Recall how quickly we were able to find an exact solution when we incorporated a series of measurements and movement updates. However, that occurred in a fictional world of perfect sensors. Might we be able to find an exact solution with noisy sensors?

Unfortunately, the answer is no. Even if the sensor readings perfectly match an extremely complicated hallway map, we cannot be 100% certain that the dog is in a specific position - there is, after all, the possibility that every sensor reading was wrong! Naturally, in a more typical situation most sensor readings will be correct, and we might be close to 100% sure of our answer, but never 100% sure. This may seem complicated, but lets go ahead and program the math.

First let's deal with the simple case - assume the movement sensor is perfect, and it reports that the dog has moved one space to the right. How would we alter our belief array?

I hope after a moment's thought it is clear that we should shift all the values one space to the right. If we previously thought there was a 50% chance of Simon being at position 3, then after the move to the right we should believe that there is a 50% chance he is at position 4. The hallway is circular, so we will use modulo arithmetic to perform the shift.

In [12]:
def perfect_predict(belief, move):
    """ move the position by `move` spaces, where positive is 
    to the right, and negative is to the left
    """
    n = len(belief)
    result = np.zeros(n)
    for i in range(n):
        result[i] = belief[(i-move) % n]
    belief[:] = result # copy back to original array
        
belief = np.array([.35, .1, .2, .3, 0, 0, 0, 0, 0, .05])
plt.subplot(121)
bp.bar_plot(belief, title='Before prediction', ylim=(0, .4))

perfect_predict(belief, 1)
plt.subplot(122)
bp.bar_plot(belief, title='After prediction', ylim=(0, .4))

We can see that we correctly shifted all values one position to the right, wrapping from the end of the array back to the beginning.

Terminology

I introduced this terminology in the last chapter, but let's review to help solidify your knowledge.

The system is what we are trying to model or filter. Here the system is our dog. The state is its current configuration or value. In this chapter the state is our dog's position. We rarely know the actual state, so we say our filters produce the estimated state of the system. In practice this often gets called the state, so be careful to understand the context.

One cycle of prediction and updating with a measurement is called the state or system evolution, which is short for time evolution [7]. Another term is system propogation. It refers to how the state of the system changes over time. For filters, time is usually a discrete step, such as 1 second. For our dog tracker the system state is the position of the dog, and the state evolution is the position after a discrete amount of time has passed.
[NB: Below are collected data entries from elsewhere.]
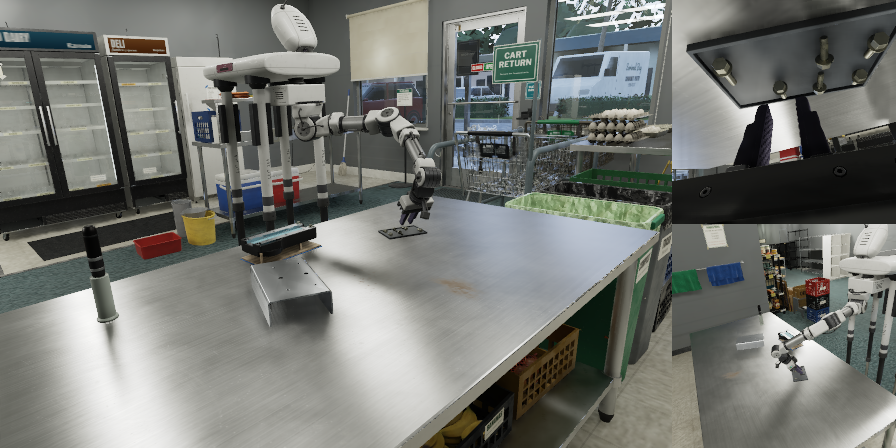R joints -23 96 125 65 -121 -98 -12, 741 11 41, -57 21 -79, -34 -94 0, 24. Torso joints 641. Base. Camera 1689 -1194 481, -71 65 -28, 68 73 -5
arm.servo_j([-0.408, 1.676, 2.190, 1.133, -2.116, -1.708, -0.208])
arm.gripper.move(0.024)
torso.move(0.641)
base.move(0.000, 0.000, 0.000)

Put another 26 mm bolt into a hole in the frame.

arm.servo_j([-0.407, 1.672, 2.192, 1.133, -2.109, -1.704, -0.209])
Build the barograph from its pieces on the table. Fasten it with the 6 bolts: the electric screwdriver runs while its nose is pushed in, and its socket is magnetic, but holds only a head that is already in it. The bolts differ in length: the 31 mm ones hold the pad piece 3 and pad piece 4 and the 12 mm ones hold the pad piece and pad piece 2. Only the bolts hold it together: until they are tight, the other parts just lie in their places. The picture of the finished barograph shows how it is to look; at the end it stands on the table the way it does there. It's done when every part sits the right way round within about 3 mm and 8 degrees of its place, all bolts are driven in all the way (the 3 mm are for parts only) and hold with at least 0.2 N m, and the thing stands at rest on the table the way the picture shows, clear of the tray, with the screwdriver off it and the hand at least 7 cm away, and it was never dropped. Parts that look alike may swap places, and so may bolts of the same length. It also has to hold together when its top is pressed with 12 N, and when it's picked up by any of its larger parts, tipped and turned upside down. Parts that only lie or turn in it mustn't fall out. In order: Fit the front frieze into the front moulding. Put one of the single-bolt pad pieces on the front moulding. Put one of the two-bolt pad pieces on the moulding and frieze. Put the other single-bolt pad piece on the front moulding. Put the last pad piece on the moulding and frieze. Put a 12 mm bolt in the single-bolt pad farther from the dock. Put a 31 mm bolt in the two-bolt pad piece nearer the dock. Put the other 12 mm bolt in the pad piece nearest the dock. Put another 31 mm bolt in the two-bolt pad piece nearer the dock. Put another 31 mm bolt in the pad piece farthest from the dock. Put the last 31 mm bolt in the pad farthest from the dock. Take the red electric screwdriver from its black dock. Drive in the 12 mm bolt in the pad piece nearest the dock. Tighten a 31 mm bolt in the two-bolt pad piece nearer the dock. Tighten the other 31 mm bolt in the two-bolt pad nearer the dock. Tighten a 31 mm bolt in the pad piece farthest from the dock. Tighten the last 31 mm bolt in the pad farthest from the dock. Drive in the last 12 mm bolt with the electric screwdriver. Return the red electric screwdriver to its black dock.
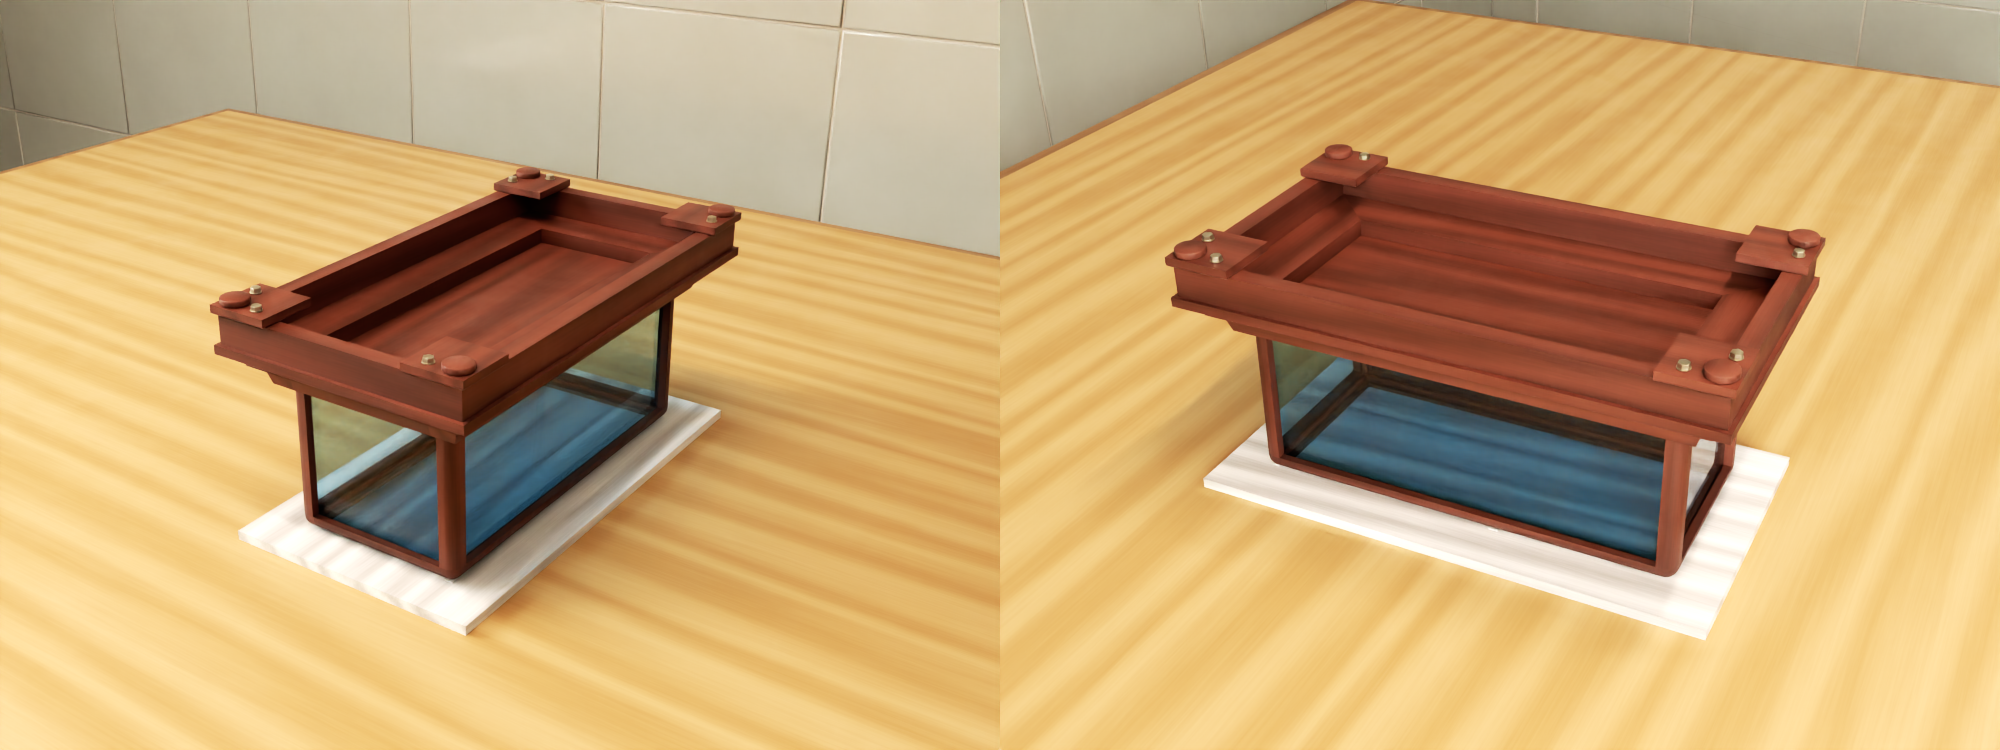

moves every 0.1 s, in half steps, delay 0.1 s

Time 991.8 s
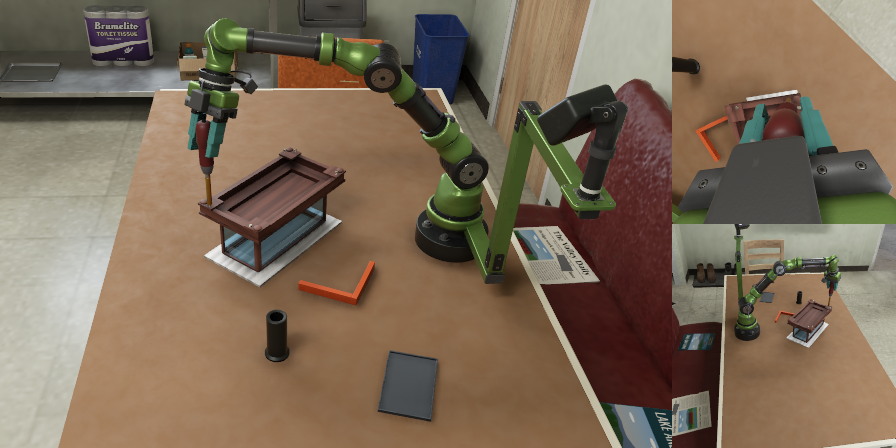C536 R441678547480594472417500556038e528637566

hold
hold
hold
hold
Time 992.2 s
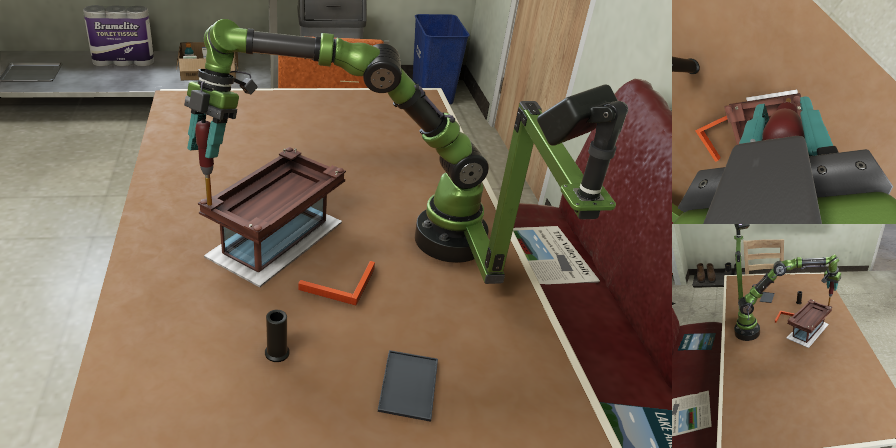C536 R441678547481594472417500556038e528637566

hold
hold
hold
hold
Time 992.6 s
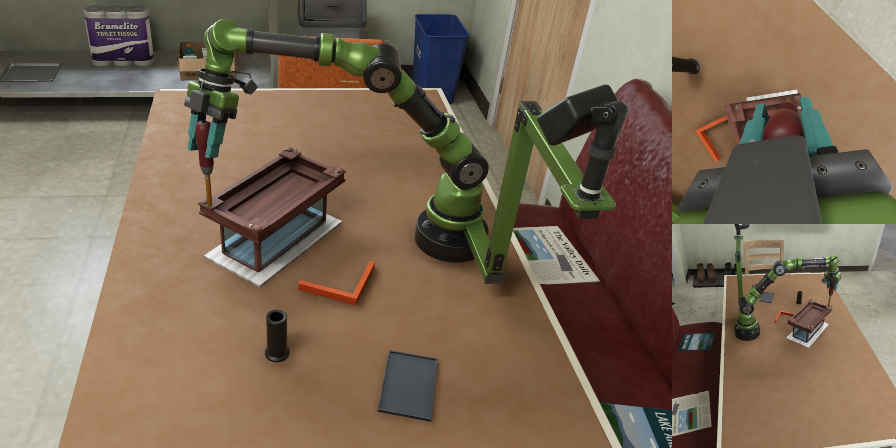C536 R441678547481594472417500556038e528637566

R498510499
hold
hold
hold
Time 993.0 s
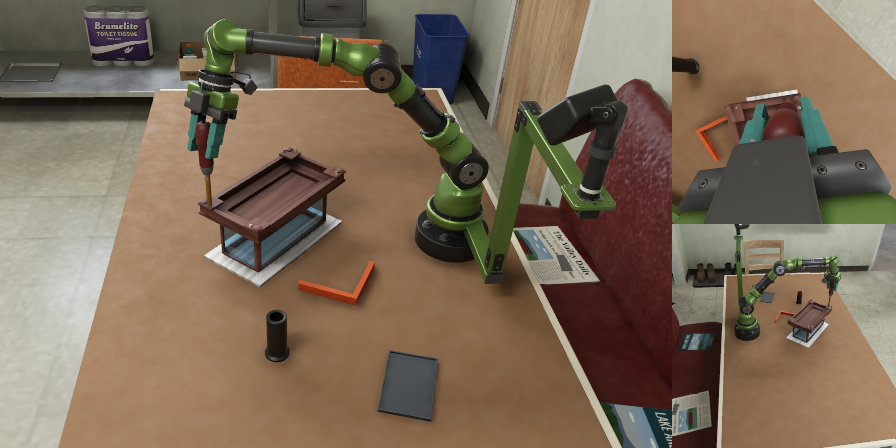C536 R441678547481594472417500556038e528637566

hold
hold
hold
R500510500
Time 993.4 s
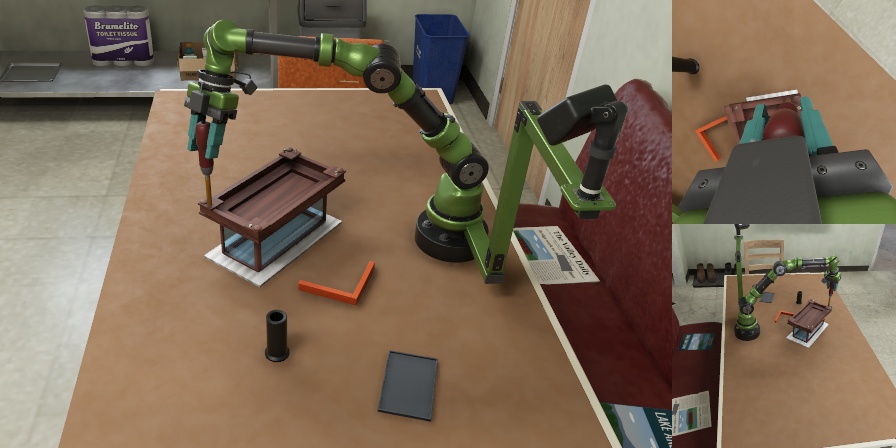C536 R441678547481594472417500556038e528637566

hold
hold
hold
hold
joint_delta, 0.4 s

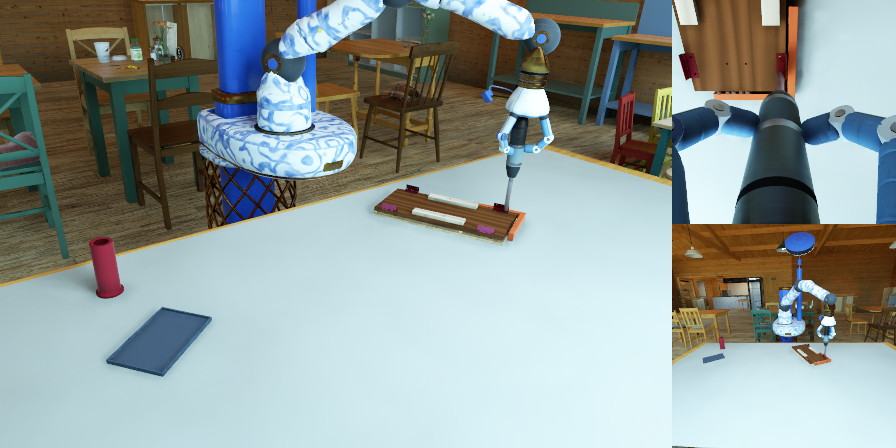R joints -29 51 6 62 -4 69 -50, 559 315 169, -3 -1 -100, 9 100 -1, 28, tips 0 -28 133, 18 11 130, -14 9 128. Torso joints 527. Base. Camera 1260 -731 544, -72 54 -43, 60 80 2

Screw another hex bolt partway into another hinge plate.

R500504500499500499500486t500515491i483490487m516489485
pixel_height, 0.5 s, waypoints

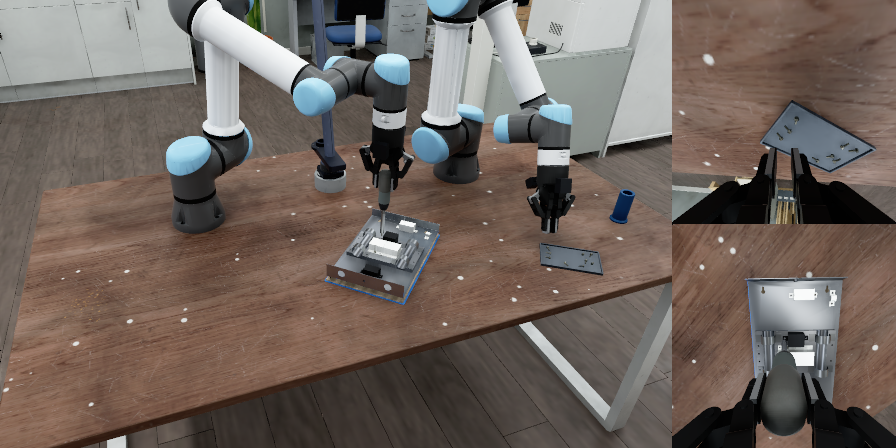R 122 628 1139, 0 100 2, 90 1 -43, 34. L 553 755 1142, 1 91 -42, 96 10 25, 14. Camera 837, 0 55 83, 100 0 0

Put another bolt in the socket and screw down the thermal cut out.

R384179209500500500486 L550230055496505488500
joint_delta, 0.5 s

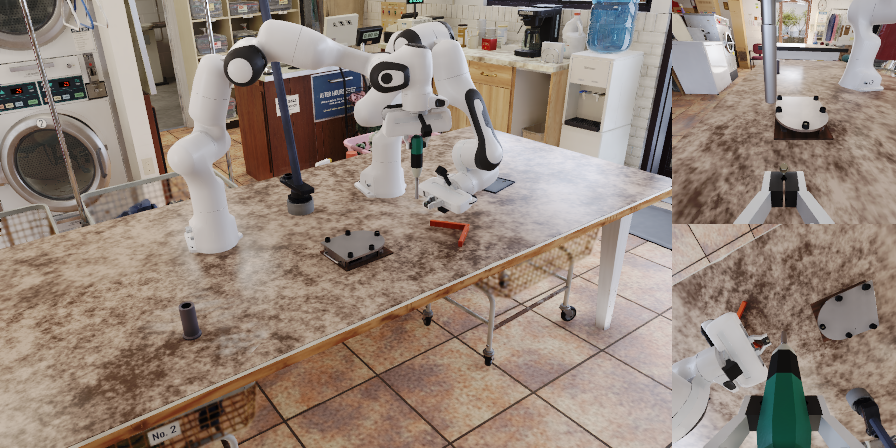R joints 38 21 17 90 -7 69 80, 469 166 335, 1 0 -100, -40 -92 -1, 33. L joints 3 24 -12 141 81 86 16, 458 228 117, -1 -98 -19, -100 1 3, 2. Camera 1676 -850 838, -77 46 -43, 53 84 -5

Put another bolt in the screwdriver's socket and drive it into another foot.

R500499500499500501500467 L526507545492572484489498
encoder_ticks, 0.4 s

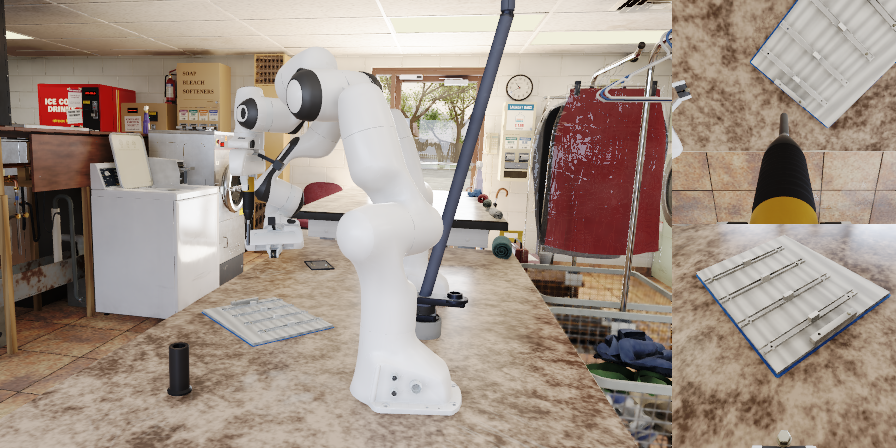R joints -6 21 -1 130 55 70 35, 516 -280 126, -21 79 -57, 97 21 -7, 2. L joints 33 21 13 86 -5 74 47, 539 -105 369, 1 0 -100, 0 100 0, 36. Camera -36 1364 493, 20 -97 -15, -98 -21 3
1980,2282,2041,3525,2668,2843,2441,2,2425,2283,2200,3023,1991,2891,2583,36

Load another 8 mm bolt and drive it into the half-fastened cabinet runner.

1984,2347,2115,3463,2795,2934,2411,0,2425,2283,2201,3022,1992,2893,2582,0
We model the system behavior with the process model. Here, our process model is that the dog moves one or more positions at each time step. This is not a particularly accurate model of how dog's behave. The error in the model is called the system error or process error.

The prediction is our new prior. Time has moved forward and we made a prediction without benefit of knowing the measurements.

Lets work an example. The current position of the dog is 17 m. Our epoch is 2 seconds long, and the dog is traveling at 15 m/s. Where do we predict he will be in two seconds?

Clearly,

$$ \begin{aligned} \bar x &= 17 + (15*2) \\ &= 47 \end{aligned}$$

I use bars over variables to indicate that they are predictions, or priors. We can write the equation for the process model like this:

$$ \bar x_{k+1} = x_k + f_x(\bullet)$$

$x_k$ is the current position or state. If the dog is at 17 m then $x_k = 17$.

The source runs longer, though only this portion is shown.